Cuando se tiene la posibilidad de contratar a cracks como Osvaldo no hay que dejarse llevar por los videos de sus mejores momentos. En el caso de Boca, ni siquiera por el puñado de maravillas que regaló durante su vuelo rasante por la Bombonera en 2015. Para entender que algo no funciona del todo bien, basta con repasar sus números: desde que abandonó Roma, en 2013, apenas jugó ochenta partidos. Y si no queremos creer en esos números, también podemos tomarnos el trabajo de preguntar a dirigentes, entrenadores o hasta jugadores que han compartido su magia. En una jornada que gira alrededor de un lugar común, bien cabe aquello de que “cuando la limosna es grande, hasta el santo desconfía”.
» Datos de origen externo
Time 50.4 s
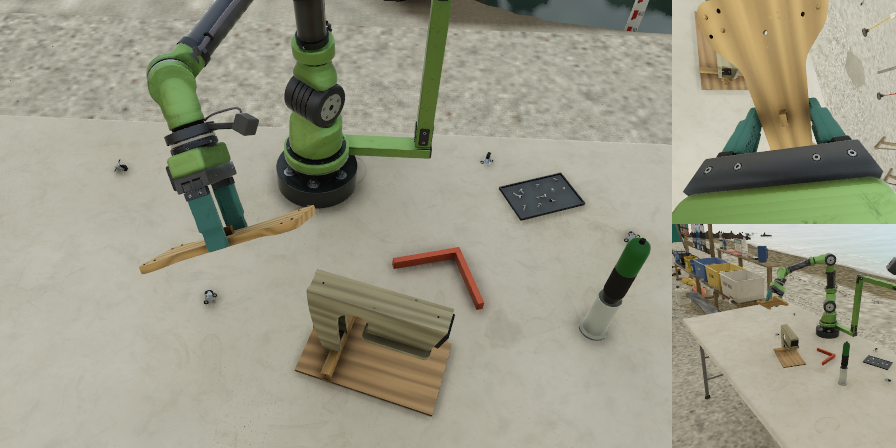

No vayan a creer que le quito responsabilidad al jugador. Osvaldo, simplemente, es como es. Con todo lo bueno y con todo lo malo. Imagino que, desde la buena voluntad, Angelici, Guillermo y hasta el mismísimo Tevez habrán imaginado tener la fuerza suficiente para lograr que lo positivo se devore a lo negativo. Por cierto, es probable que el asunto de las lesiones haya potenciado la angustia, la desesperación y, finalmente, el fastidio del jugador.
Pero no deja de haber una responsabilidad directa de quienes, una vez más, decidieron invertir en él. Tal vez alguien quiera mostrar números que expliquen que Osvaldo vino a Boca sin honrar su cotización europea. El perjuicio patrimonial y deportivo para Boca excede lo que se haya invertido en él. Entre otras cosas, porque las expectativas por repatriarlo le pusieron viento de cola a la venta de Calleri, por características, jugador sin reemplazo en el plantel.
Finalmente, lejos de minimizar culpas y valorando las pautas de disciplina que, ahora en Boca como antes en Lanús, instaló el cuerpo técnico encabezado por Guillermo, hay un par de preguntas que no puedo dejar de hacerme.
¿Es peor un desplante y una declaración socarrona que sacarse fotos con los barrabravas?
¿Tanto más grave es el cigarrillo encendido en el baño del vestuario que encontrarse en el estacionamiento del hotel de la concentración con los máximos referentes de la violencia?